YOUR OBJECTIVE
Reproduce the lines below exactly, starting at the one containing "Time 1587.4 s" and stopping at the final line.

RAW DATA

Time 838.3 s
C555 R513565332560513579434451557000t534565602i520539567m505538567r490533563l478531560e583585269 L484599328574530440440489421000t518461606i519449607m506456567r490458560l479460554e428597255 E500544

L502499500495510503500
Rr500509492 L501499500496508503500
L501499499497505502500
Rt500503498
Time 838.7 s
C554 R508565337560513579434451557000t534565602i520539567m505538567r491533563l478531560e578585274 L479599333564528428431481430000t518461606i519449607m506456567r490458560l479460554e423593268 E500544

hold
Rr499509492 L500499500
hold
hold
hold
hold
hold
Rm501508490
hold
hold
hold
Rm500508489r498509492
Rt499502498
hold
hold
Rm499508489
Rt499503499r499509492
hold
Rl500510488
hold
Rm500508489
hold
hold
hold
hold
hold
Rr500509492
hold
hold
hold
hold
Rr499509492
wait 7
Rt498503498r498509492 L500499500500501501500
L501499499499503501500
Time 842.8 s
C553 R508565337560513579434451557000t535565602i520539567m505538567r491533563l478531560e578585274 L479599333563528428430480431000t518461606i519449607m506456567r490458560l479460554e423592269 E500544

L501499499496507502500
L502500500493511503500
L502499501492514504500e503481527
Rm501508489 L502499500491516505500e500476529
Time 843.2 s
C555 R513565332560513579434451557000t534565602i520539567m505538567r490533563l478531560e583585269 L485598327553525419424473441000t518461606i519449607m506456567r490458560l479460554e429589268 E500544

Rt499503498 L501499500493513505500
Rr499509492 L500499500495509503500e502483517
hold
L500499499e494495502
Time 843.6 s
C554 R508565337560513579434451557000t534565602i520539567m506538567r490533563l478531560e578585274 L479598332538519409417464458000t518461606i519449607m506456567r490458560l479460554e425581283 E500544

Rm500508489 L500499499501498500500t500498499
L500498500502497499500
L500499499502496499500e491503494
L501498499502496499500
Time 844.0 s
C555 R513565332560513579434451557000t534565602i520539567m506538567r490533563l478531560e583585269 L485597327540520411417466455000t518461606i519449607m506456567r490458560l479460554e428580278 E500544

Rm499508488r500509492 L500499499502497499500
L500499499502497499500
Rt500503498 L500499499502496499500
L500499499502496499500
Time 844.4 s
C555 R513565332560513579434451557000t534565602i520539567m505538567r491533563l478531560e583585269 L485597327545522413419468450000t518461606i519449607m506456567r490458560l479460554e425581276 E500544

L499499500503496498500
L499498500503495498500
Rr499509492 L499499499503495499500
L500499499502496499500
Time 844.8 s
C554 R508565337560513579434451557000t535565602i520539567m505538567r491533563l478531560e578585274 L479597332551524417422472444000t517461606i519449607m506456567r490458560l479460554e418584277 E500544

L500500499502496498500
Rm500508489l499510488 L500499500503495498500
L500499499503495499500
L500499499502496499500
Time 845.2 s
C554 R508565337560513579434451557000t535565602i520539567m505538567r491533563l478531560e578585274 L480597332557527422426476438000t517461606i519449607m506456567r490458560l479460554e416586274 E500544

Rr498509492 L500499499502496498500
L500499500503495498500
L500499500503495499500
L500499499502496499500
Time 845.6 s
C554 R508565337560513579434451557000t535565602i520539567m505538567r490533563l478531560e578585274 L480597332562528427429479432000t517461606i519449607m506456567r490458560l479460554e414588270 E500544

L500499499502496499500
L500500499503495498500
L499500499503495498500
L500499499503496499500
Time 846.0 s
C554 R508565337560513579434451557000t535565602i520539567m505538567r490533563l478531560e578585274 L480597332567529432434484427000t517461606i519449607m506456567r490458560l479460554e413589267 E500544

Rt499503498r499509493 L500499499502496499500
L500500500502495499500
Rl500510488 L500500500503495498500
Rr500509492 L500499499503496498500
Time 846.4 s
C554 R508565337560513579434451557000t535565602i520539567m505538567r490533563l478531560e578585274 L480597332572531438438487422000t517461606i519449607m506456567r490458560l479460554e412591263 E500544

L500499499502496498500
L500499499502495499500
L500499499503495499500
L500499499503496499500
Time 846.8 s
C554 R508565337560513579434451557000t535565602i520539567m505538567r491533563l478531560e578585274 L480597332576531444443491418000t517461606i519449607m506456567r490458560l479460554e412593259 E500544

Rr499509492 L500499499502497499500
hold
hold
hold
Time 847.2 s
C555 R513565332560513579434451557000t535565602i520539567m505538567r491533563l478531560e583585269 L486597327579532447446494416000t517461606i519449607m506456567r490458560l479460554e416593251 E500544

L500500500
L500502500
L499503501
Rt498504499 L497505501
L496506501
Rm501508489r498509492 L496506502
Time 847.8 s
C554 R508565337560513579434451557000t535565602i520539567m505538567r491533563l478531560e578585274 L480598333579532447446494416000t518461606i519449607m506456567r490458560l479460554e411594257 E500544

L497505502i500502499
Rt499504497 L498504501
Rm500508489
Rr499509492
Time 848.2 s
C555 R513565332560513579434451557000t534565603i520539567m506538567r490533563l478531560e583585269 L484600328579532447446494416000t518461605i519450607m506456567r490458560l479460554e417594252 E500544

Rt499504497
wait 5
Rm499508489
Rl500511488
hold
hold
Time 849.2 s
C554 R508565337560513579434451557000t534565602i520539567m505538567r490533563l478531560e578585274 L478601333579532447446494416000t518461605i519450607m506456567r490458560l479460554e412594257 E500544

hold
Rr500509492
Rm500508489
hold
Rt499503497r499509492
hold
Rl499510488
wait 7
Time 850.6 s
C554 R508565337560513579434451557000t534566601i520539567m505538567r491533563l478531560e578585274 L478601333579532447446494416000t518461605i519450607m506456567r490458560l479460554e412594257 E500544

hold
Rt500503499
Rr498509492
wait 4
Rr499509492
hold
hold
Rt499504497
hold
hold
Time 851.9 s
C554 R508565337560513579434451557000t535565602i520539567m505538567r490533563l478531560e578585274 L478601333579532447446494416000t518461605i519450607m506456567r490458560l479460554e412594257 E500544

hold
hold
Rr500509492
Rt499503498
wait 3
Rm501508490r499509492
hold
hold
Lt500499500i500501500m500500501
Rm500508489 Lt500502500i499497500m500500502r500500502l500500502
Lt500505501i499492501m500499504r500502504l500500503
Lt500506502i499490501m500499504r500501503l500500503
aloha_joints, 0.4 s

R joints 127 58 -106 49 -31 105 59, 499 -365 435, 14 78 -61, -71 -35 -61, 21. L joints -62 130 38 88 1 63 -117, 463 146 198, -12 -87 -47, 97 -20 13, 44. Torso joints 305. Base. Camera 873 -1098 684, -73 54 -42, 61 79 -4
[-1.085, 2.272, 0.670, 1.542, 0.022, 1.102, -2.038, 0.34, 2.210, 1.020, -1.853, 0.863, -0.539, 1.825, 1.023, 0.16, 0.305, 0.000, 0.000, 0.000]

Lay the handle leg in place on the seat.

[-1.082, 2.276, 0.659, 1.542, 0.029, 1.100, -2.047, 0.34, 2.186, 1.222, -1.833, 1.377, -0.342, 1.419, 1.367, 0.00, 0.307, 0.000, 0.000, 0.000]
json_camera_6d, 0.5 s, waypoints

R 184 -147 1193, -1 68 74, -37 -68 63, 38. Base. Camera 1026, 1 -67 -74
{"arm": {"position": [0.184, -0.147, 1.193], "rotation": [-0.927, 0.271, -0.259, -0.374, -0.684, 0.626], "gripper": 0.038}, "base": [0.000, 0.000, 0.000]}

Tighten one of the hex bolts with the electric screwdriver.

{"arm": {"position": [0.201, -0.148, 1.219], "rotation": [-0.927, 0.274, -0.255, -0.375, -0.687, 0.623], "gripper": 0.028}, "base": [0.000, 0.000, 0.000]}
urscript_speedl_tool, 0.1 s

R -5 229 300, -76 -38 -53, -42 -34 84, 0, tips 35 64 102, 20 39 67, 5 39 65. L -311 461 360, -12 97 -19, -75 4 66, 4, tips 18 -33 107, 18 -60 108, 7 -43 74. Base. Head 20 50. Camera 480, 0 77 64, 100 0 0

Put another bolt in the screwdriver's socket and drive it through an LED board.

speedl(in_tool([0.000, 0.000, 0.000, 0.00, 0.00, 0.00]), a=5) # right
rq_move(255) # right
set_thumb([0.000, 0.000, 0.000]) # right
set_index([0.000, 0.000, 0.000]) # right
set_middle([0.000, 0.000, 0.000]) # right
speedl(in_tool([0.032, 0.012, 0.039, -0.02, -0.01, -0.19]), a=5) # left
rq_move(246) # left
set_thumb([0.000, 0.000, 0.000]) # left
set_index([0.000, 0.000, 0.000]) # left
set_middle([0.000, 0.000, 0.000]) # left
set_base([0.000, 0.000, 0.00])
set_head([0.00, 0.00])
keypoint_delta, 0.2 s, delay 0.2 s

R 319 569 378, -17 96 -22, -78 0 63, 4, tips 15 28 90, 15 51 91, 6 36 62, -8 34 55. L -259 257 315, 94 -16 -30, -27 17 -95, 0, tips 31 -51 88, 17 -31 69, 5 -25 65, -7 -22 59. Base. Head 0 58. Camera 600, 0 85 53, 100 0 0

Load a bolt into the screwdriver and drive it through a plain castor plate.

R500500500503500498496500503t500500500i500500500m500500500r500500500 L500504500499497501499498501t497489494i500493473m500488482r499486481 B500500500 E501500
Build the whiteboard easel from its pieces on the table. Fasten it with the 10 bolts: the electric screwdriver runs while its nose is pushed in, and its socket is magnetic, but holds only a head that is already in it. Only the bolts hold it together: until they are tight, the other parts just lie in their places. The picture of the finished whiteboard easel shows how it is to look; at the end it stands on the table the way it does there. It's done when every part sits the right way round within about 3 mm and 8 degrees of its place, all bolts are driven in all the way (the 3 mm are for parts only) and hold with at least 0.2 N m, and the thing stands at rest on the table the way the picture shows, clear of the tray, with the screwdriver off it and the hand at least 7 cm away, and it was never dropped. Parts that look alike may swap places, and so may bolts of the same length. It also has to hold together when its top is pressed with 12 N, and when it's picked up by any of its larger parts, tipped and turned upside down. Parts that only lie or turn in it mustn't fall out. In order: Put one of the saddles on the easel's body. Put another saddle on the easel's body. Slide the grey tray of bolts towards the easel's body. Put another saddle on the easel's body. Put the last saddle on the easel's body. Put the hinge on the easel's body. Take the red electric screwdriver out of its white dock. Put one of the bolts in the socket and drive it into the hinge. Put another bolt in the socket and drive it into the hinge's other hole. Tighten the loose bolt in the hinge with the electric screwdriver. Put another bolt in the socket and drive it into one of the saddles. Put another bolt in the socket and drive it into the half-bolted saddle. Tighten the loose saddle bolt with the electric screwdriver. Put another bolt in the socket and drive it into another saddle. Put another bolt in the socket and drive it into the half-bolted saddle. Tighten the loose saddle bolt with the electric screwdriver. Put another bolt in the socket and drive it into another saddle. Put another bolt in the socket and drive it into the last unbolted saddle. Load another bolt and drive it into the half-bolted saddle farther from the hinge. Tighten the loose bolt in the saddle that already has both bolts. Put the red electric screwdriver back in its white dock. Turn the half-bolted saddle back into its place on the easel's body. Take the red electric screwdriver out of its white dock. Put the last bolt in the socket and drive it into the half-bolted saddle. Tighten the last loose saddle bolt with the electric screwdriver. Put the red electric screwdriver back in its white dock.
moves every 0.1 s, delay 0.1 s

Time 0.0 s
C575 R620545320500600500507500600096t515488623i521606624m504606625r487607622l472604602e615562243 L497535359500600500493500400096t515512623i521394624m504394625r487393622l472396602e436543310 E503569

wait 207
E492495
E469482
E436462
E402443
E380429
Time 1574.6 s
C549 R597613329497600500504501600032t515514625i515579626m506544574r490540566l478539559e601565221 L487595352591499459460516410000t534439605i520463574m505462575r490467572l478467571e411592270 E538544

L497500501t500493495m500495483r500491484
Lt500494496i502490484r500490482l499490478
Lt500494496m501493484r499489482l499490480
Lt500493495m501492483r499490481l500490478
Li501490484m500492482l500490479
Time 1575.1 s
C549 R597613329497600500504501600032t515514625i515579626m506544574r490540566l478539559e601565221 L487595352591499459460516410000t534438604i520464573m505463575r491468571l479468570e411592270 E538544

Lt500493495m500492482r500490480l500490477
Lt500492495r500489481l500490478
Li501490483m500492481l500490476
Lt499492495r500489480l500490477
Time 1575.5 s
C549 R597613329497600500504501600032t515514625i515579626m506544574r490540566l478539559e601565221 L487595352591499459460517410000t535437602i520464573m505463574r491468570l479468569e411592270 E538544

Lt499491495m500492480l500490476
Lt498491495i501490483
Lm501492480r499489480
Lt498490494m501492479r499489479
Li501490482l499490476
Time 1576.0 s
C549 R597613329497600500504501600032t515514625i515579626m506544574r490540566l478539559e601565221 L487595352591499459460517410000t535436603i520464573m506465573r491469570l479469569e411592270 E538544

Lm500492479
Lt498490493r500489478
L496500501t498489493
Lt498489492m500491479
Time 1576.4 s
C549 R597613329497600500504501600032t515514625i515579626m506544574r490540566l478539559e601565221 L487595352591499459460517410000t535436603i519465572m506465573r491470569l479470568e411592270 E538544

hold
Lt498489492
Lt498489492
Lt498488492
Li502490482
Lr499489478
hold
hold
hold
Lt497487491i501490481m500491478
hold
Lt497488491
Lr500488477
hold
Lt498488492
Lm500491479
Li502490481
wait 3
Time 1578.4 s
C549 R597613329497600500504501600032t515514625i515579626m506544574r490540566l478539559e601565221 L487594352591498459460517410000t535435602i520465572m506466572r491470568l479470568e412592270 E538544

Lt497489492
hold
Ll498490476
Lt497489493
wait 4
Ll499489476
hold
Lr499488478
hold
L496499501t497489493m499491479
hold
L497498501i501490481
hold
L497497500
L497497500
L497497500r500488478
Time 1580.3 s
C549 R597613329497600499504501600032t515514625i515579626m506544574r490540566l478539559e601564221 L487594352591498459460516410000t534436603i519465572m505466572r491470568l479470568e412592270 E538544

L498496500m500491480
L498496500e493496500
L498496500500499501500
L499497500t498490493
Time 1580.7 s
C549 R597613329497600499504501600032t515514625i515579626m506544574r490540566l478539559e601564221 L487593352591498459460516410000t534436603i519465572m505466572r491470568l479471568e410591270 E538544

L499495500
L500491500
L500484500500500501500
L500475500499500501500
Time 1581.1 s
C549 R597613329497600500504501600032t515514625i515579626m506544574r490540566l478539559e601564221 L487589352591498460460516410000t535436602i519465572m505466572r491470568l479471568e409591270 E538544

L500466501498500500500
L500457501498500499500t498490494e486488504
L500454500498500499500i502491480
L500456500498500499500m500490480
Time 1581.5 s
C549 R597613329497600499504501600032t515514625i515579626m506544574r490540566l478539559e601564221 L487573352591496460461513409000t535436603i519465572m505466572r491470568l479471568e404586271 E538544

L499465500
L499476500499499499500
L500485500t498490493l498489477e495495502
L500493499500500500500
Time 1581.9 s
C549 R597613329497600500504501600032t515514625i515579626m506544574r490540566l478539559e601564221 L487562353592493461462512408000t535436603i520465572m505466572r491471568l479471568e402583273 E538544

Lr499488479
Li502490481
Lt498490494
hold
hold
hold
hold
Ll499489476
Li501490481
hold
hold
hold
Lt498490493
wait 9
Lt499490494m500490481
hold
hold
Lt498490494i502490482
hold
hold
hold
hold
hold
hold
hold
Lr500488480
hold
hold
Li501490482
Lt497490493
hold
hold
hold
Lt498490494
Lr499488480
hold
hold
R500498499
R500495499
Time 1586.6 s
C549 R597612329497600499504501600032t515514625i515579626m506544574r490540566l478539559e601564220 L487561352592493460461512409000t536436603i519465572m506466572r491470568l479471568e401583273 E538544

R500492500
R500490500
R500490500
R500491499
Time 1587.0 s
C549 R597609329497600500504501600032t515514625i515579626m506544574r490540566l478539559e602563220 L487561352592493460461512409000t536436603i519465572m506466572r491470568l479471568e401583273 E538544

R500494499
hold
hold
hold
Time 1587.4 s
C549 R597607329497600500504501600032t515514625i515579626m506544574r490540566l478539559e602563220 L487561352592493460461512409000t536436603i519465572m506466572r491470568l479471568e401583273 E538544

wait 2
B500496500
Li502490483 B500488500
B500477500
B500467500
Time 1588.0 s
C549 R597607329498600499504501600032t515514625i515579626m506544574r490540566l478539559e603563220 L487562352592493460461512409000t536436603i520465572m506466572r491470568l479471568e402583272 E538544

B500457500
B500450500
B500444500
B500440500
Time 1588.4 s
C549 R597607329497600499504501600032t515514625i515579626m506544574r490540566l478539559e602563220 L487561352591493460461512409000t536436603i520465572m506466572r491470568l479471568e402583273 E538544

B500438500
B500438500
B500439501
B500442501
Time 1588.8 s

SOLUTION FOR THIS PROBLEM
Time 1587.4 s
C549 R597607329497600500504501600032t515514625i515579626m506544574r490540566l478539559e602563220 L487561352592493460461512409000t536436603i519465572m506466572r491470568l479471568e401583273 E538544

wait 2
B500496500
Li502490483 B500488500
B500477500
B500467500
Time 1588.0 s
C549 R597607329498600499504501600032t515514625i515579626m506544574r490540566l478539559e603563220 L487562352592493460461512409000t536436603i520465572m506466572r491470568l479471568e402583272 E538544

B500457500
B500450500
B500444500
B500440500
Time 1588.4 s
C549 R597607329497600499504501600032t515514625i515579626m506544574r490540566l478539559e602563220 L487561352591493460461512409000t536436603i520465572m506466572r491470568l479471568e402583273 E538544

B500438500
B500438500
B500439501
B500442501
Time 1588.8 s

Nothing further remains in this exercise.